In the root folder of the project (axumlive), create a file called Dockerfile
This one will be a multi-stage Dockerfile, to keep the final image as small as possible.
Let's populate the Dockerfile
Dockerfile:
#stage 1
FROM rust:1.91 as builder
WORKDIR /app
COPY . .
RUN cargo build --release
#stage 2
FROM debian:bookworm-slim
WORKDIR /app
COPY --from=builder /app/target/release/axumlive .
EXPOSE 8000
CMD ["./axumlive"]
π³π³Docker compose
Since now we defined the Axum application and we dockerized it, it's time to add this service to the compose.yml file, so we can run both the Axum application and the Postgres database with a single command.
Populate the docker-compose.yml file:
services:
app:
container_name: simple_axum
build: .
ports:
- "8000:8000"
environment:
DATABASE_URL: postgres://user:password@db:5432/simple_api
db:
image: postgres:15
container_name: db
ports:
- "5432:5432"
environment:
POSTGRES_USER: user
POSTGRES_PASSWORD: password
POSTGRES_DB: simple_api
volumes:
- pg_data:/var/lib/postgresql/data
volumes:
pg_data:
We defined a new service called "app" which is the Axum application. We set the build context to the current directory (.) and we map the port 8000 of the container to the port 8000 of the host machine.
π Build and Run the Axum appliation
Now let's build so we can run the Axum application.
Let's type
docker compose build
And you should see something like this:
This should BUILD the app image, with the name defined in the "image" value, in this case, ""simple_axum".
You can also see all the steps docker did to build the image, layer by layer. You might recognize some of them, because we defined them in the Dockerfile.
Now let's run the app service:
docker compose up -d app
This will run the app service in detached mode (in the background).

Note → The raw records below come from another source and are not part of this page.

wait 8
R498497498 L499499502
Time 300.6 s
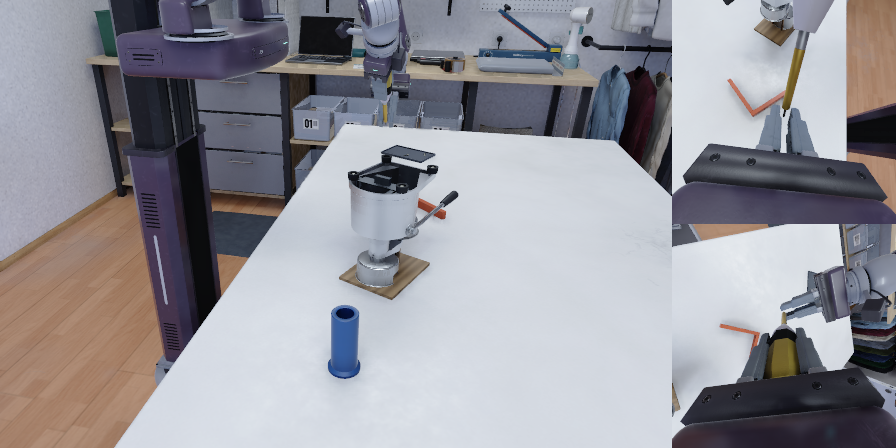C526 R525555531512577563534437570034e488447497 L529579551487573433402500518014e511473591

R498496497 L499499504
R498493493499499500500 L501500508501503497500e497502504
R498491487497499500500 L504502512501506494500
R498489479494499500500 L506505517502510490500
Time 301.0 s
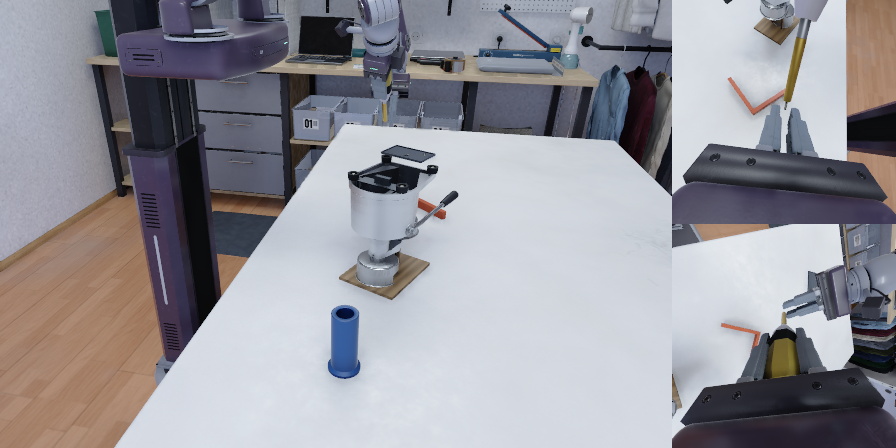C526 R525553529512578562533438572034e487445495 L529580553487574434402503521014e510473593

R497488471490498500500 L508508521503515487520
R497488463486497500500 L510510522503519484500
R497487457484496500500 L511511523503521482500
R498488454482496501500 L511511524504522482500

Let's check if both the containrs are running:
docker ps -a
Important step: is you go back to the psql terminal where we stepped into the Postgres container, and type:
\dt
you should now see the users table created by the migration:
Of course, this talbe is currenlty empty, but at least we know that the migration ran successfully when the Axum application started.
π Test the application
Now let's test our application.
The first step is to visit http://localhost:8000/ in your browser:
You can tet it in different ways. In this specific case, I will use a VS Code extension called REST Client, but you can use Postman, curl or any other tool you prefer.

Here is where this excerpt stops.